Kavanagh was a Port Authority cop in New York City before he took his pension and moved to Arizona in the 1990s. He keeps umbrellas in his office as decorations—there’s no reason to use them in the hot, comfortable sprawl of Maricopa County. If life’s more pleasant here, there’s no kindling for a backlash. “The wind left the sails of the anti-immigration movement when many of the additional measures we were promoting were put on hold by courts and when we won on SB 1070,” says Kavanagh. “That was when the momentum slowed; we discovered that federal courts would prevent us from doing more. The recall of Russell Pearce was a tragedy, and it hurt morale, but that was it.”

It did something else: It revealed a new sophistication among pro-legalization activists and a new coalition for reform. In 2007, coverage of legalization rallies focused on protesters who waved Mexican flags and spoke Spanish.

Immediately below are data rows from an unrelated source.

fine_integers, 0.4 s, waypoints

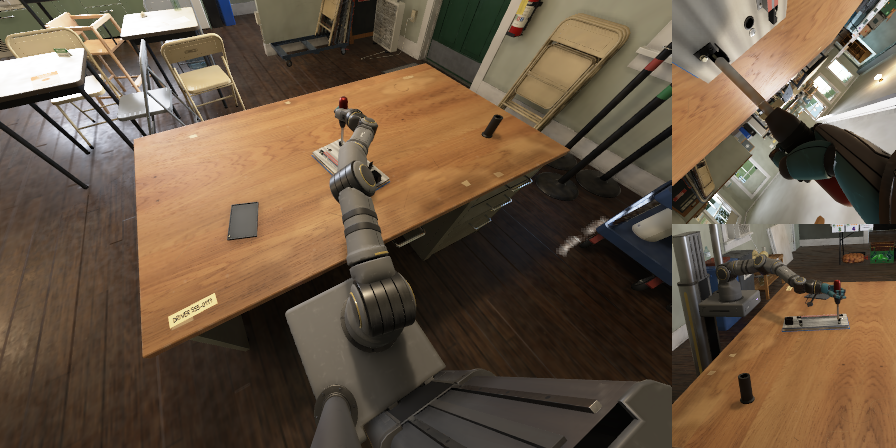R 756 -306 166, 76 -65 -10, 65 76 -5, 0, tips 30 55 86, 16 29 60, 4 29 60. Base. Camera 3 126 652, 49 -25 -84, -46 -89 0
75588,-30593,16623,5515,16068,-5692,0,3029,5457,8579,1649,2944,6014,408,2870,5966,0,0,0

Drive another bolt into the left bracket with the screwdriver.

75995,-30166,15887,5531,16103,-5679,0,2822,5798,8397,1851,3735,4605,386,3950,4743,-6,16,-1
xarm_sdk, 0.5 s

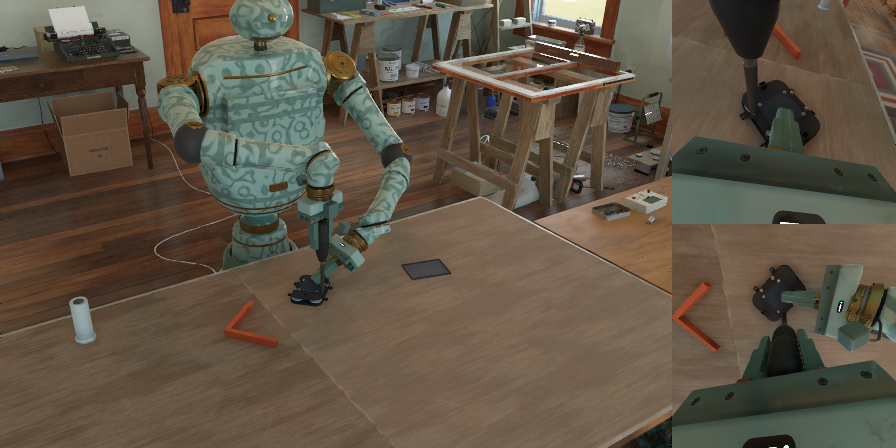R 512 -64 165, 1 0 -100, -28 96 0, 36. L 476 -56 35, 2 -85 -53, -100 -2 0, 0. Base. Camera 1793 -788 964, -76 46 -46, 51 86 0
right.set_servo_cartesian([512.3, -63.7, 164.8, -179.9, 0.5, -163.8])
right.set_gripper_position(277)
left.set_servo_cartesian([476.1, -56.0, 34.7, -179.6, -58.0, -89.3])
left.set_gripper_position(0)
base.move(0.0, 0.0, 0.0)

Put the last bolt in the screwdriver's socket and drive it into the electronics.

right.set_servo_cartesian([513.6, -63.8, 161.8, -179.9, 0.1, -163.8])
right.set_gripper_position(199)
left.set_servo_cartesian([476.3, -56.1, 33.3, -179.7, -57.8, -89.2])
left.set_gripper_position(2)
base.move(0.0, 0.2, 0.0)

It fed right into the fear that the movement’s goal was a lawless reconquista of the Southwest. I meet up with Ron Ludders and Bob Thomas, conservative strategists who’ve worked for Pearce before, and they insist that the legalization supporters’ tone enabled the defeat of the last immigration bill and the passage of SB 1070.

“It said that these people weren’t like the Hispanics we knew before,” says Thomas. “We lived side by side with each other. We lived north of I-10. Little Mexico was south of I-10. There were good people there. They were quiet, they were good, they were respected. But in 2007, there was a movement here in Arizona where Latinos marched in the streets.”

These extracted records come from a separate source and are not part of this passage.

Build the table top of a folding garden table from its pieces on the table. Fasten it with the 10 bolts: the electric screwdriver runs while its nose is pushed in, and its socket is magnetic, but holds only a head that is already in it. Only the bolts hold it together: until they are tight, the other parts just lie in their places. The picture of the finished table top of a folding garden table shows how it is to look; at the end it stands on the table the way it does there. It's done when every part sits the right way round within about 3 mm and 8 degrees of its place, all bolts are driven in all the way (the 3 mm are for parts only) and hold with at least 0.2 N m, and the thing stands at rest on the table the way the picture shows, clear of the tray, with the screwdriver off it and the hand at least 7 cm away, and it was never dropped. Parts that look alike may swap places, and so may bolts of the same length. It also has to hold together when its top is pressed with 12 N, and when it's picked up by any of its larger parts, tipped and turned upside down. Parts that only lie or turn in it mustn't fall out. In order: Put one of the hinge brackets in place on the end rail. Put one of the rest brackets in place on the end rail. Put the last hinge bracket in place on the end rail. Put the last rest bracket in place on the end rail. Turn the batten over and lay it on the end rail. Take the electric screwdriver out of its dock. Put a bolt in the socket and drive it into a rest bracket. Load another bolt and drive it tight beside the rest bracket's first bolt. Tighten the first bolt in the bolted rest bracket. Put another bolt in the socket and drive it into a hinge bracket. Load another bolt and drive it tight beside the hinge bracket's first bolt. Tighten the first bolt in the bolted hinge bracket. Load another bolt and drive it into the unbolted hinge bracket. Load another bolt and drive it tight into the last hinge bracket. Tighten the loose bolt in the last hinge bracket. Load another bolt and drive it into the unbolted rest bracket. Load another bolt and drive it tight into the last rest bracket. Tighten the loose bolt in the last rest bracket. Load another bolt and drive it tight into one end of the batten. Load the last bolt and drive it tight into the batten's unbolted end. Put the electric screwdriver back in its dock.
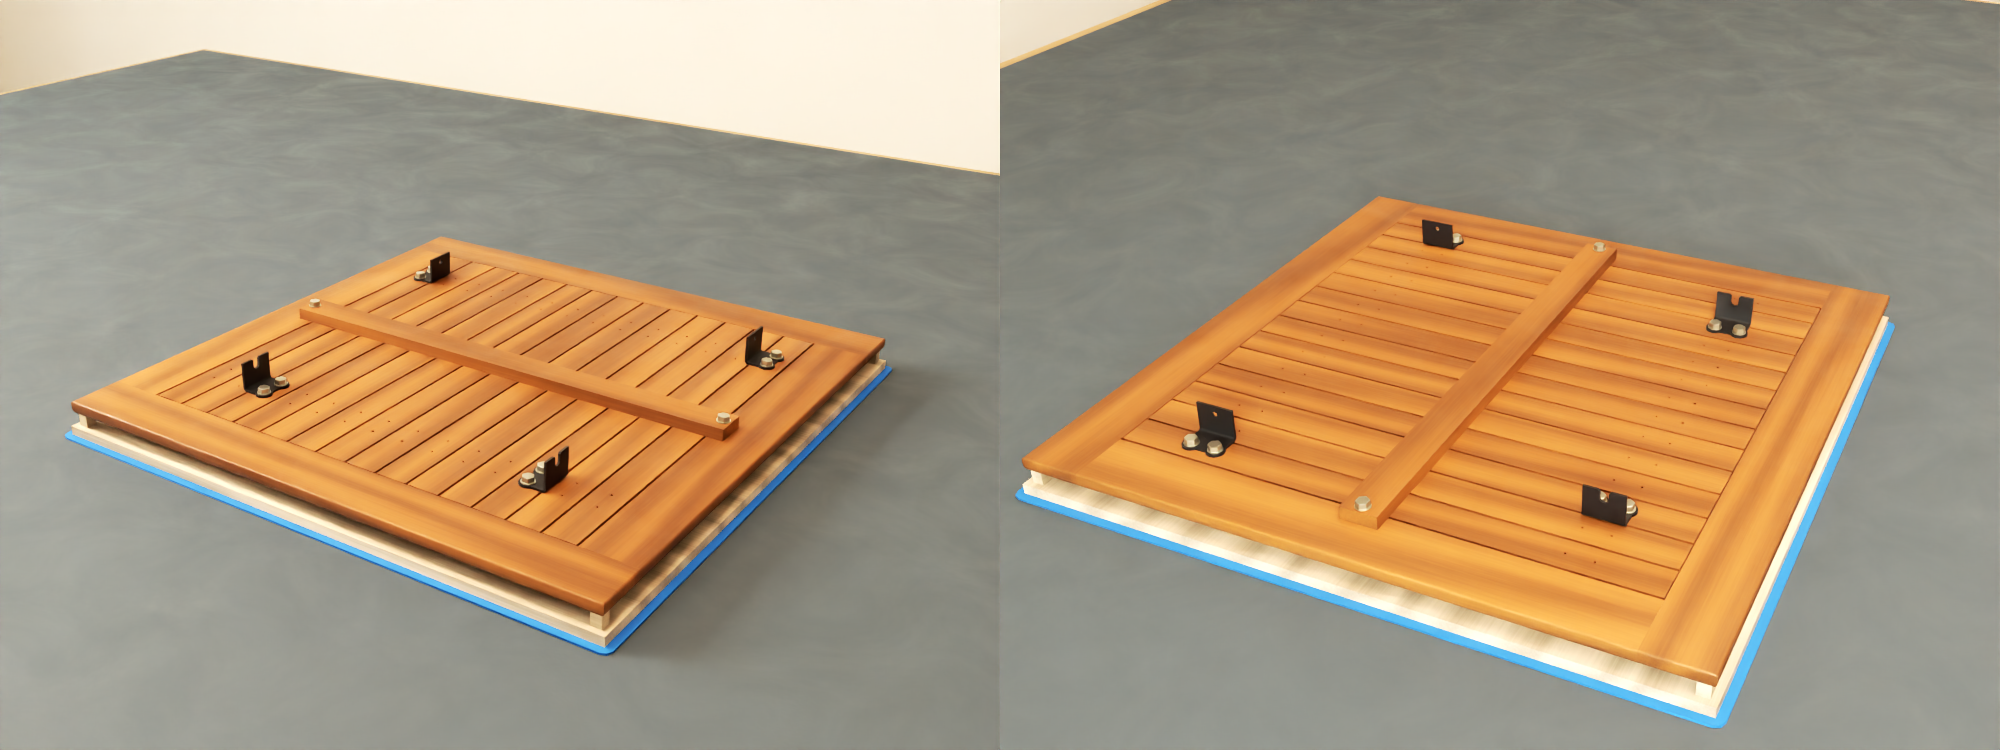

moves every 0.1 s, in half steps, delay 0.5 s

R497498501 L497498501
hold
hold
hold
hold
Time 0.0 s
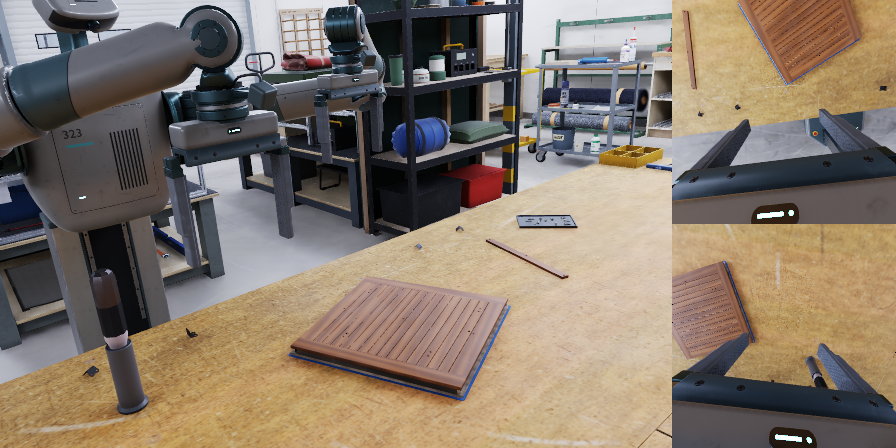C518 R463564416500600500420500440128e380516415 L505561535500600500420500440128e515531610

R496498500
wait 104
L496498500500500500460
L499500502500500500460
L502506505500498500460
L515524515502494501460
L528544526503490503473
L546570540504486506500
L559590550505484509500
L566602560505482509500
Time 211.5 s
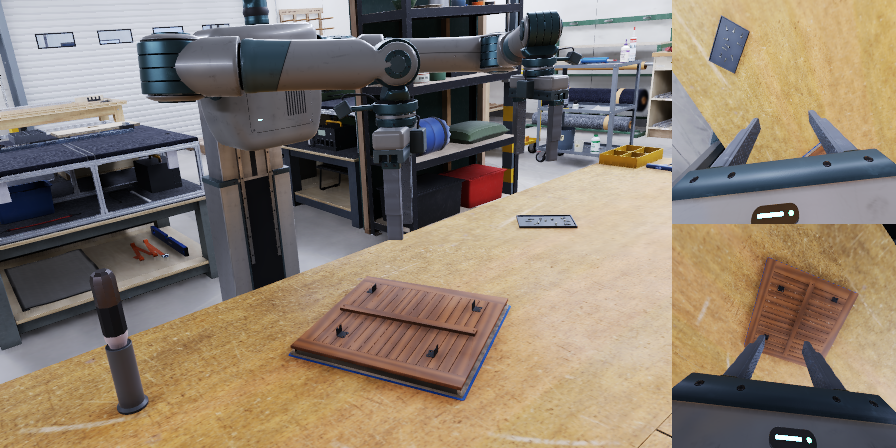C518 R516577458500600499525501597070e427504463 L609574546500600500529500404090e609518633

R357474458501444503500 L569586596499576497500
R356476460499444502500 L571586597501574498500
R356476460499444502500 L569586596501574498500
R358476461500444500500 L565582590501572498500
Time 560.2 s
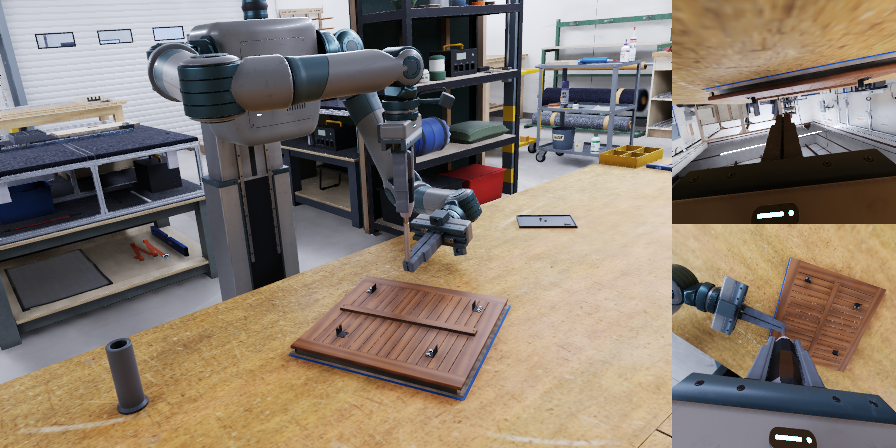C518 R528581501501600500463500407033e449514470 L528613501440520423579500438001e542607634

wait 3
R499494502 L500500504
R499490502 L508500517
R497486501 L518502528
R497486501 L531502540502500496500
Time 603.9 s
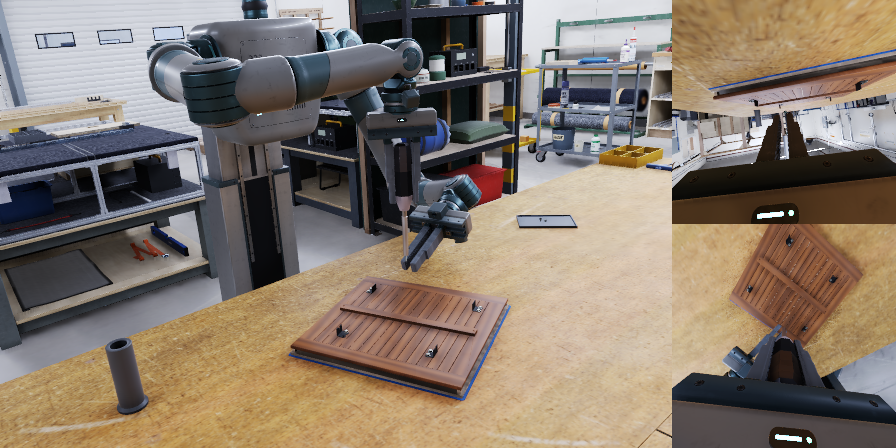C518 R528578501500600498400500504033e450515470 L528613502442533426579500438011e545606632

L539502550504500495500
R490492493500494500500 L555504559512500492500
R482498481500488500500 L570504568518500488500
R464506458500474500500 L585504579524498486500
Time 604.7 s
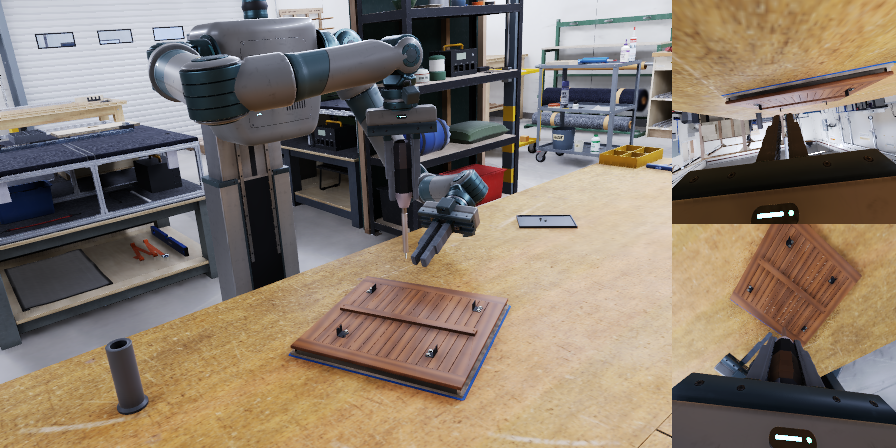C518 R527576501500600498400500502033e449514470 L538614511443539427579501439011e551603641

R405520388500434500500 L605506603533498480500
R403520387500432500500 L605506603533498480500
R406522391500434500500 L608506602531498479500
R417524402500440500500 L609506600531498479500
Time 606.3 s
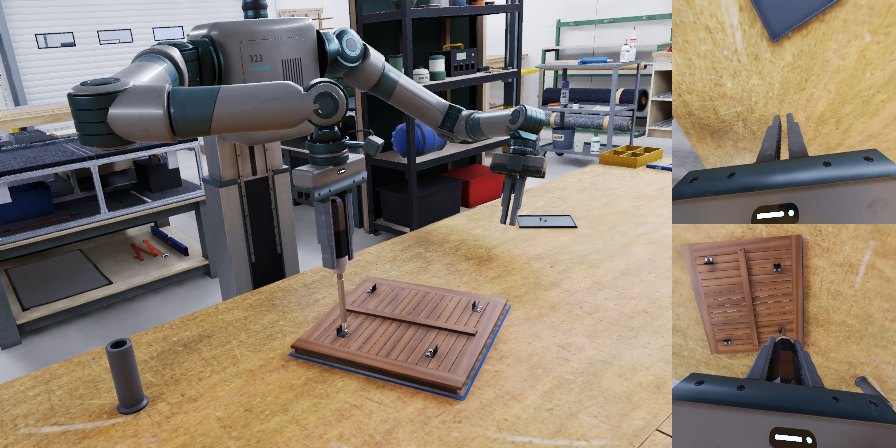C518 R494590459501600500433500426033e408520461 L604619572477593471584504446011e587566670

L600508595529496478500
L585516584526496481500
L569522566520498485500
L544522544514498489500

“They put the American flag on the ground and started dancing on it,” says Ludders.

“Urinating on the flag,” says Thomas. “The media was watching all of this; it was basically their coming-out party.”

The restrictionists agree: Pro-legalization groups are more sophisticated now. They’ve got allies in the churches who share a problem with Republicans: They need more recruits. Some Mormon donors eventually turned on Pearce (who’s Mormon himself) and used the 2011 recall to remove an impediment to their Hispanic outreach.

Back at Denny’s, Pearce finishes defending his record and the success of SB 1070—crime’s down 15 percent in the county!—and walks me outside. He grabs his keys with a hand missing half of one finger; it was shot off when he was still a cop and he blocked a bullet that could have killed him. Before he climbs into the ARZ1070 truck, he wonders one more time where all the restrictionists have gone.

“We had huge rallies down at the capitol,” says Pearce. “The media was down here in hordes. We don’t have that now, and I don’t understand it. Maybe the media’s convinced us that we need to do something on immigration. But it isn’t true.”